What Makes Indian Salary Slips Hard to Parse

Indian salary slips are not standardised. A Tata Group CHRO's payslip looks nothing like a startup's Razorpay Payroll export or a government employee's HRMS printout. Common variations include:

  • Component labeling: "Basic" vs "Basic Pay" vs "Basic Salary" vs "बेसिक वेतन"
  • Deduction layout: EPF, ESIC, PT, TDS in different orders and groupings
  • CTC vs net pay: some show only in-hand, others show full CTC breakdown
  • Multi-employer slips: two jobs, different formats in the same PDF
  • Scanned images: older SME payroll printed and scanned, no selectable text
  • Traditional OCR (Tesseract, AWS Textract) collapses on mixed layouts. Regex breaks the moment a payroll team reorders columns. Vision AI reads the document the same way a human analyst does — understanding context, not just character positions.

    What Lekha Extracts from a Salary Slip

    Lekha returns a normalised JSON object regardless of the source format:

    {
      "document_type": "salary_slip",
      "employee": {
        "name": "Priya Sharma",
        "employee_id": "EMP-4821",
        "designation": "Senior Engineer",
        "department": "Technology",
        "pan": "ABCPS1234F"
      },
      "employer": {
        "name": "Acme Technologies Pvt Ltd",
        "location": "Bengaluru"
      },
      "pay_period": {
        "month": "April",
        "year": 2026,
        "working_days": 22,
        "days_present": 22
      },
      "earnings": {
        "basic": 85000,
        "hra": 34000,
        "special_allowance": 18000,
        "lta": 5000,
        "gross": 142000
      },
      "deductions": {
        "epf_employee": 10200,
        "professional_tax": 200,
        "tds": 12500,
        "total": 22900
      },
      "net_pay": 119100,
      "ctc_annual": 1932000
    }
    

    Every amount is a number (never a string like "₹1,19,100"). Every date is ISO 8601. This is the format your downstream agent can reason over without any additional parsing.

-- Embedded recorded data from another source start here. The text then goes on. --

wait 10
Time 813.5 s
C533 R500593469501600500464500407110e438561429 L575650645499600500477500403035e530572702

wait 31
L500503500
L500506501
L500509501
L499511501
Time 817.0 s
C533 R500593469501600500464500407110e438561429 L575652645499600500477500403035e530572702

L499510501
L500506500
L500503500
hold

    Quick Start: Extract a Salary Slip

    Install the Lekha SDK and extract your first payslip in three lines:

    import { LekhaClient } from "@lekhadev/sdk";
    import { readFileSync } from "fs";
    

    const client = new LekhaClient({ apiKey: process.env.LEKHA_API_KEY });

    const result = await client.extract({ document: readFileSync("april-payslip.pdf"), documentType: "salary_slip", // optional — Lekha auto-detects });

    console.log(result.data.net_pay); // 119100 console.log(result.data.employer.name); // "Acme Technologies Pvt Ltd"

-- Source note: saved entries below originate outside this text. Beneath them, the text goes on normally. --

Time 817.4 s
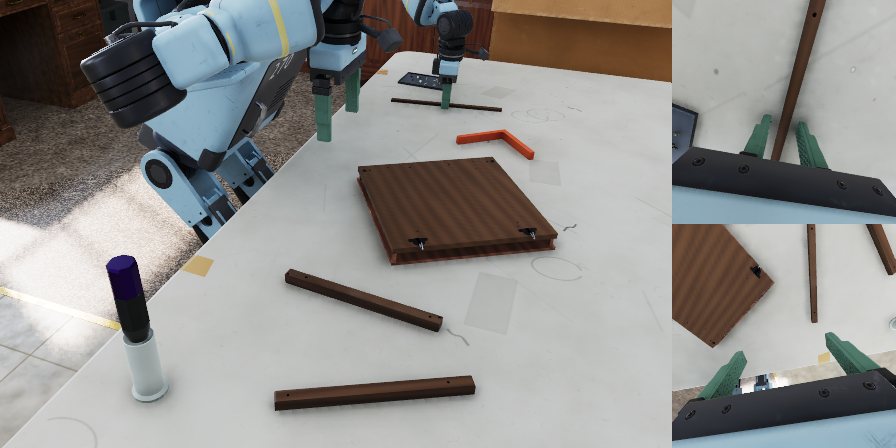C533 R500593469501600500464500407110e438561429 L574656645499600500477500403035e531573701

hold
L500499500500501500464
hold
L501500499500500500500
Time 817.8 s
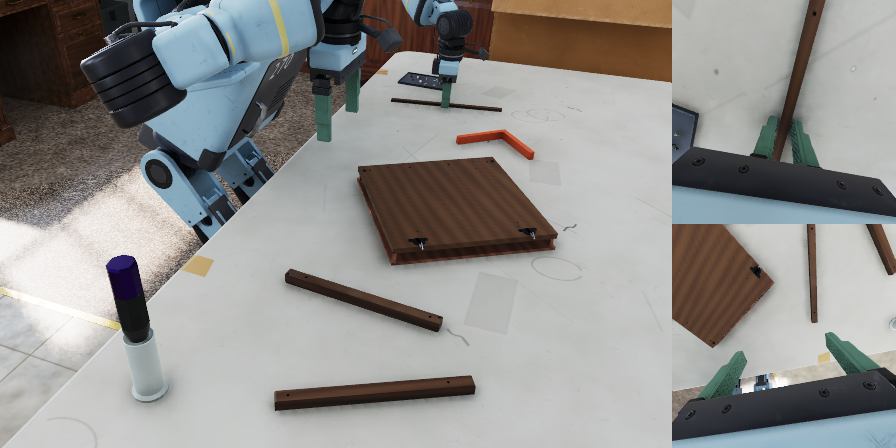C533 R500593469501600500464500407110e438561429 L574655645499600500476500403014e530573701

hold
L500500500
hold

    You can also let Lekha auto-classify the document type — useful when your users upload a mix of payslips, bank statements, and offer letters:

    const result = await client.extract({
      document: buffer,
      // no documentType — classifier picks it up
    });
    

    if (result.data.document_type === "salary_slip") { processPayslip(result.data); }

    Try it live at lekhadev.com/playground — paste a payslip URL or upload a PDF to see the JSON output instantly.

    Build a Salary Verification Agent

    A complete verification agent needs to answer one question: does this applicant's income meet the requirement? Here's a minimal but production-ready agent that handles the full flow — upload, extract, evaluate, and return a decision.

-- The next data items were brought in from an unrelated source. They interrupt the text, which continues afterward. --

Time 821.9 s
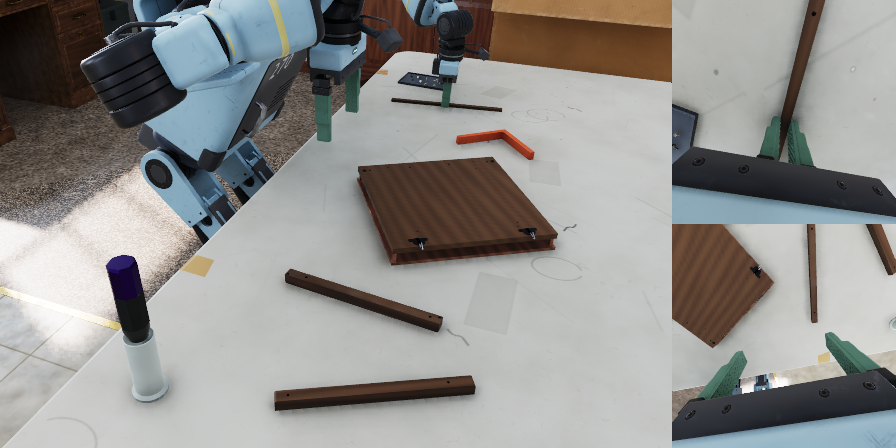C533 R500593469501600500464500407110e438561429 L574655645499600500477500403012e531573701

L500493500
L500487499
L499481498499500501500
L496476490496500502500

    import { LekhaClient } from "@lekhadev/sdk";
    import Anthropic from "@anthropic-ai/sdk";
    

    const lekha = new LekhaClient({ apiKey: process.env.LEKHA_API_KEY }); const claude = new Anthropic();

    interface VerificationRequest { payslipBuffer: Buffer; requiredMonthlyIncome: number; // minimum net pay in ₹ employmentMonths?: number; // how many months of payslips provided }

    interface VerificationResult { approved: boolean; netPay: number; employerName: string; reasoning: string; flags: string[]; }

    async function verifySalary( req: VerificationRequest, ): Promise { // Step 1: Extract salary slip data const extraction = await lekha.extract({ document: req.payslipBuffer, documentType: "salary_slip", });

    if (!extraction.success) { throw new Error(Extraction failed: ${extraction.error.message}); }

    const slip = extraction.data;

    // Step 2: Ask Claude to evaluate the extracted data const response = await claude.messages.create({ model: "claude-sonnet-4-6", max_tokens: 512, system: You are a loan underwriting assistant. Evaluate salary slip data and return a JSON decision. Always respond with: { "approved": boolean, "reasoning": string, "flags": string[] }, messages: [ { role: "user", content: Salary slip data: ${JSON.stringify(slip, null, 2)} Requirement: Monthly net pay ≥ ₹${req.requiredMonthlyIncome.toLocaleString("en-IN")} Check for: 1. Net pay meets the minimum threshold 2. Employment appears genuine (reasonable employer name, proper deductions like EPF/TDS) 3. Any red flags (round numbers only, missing deductions, mismatch between gross and net) Return your JSON decision., }, ], });

    const decision = JSON.parse( (response.content[0] as { type: string; text: string }).text, );

    return { approved: decision.approved, netPay: slip.net_pay, employerName: slip.employer.name, reasoning: decision.reasoning, flags: decision.flags, }; }

    // Usage const result = await verifySalary({ payslipBuffer: readFileSync("applicant-payslip.pdf"), requiredMonthlyIncome: 75000, });

    console.log(result.approved); // true or false console.log(result.flags); // ["Missing EPF deduction — verify employment type"]

    This agent runs in under 3 seconds end-to-end. The extraction handles the PDF complexity; Claude handles the reasoning. Neither step bleeds into the other's concern.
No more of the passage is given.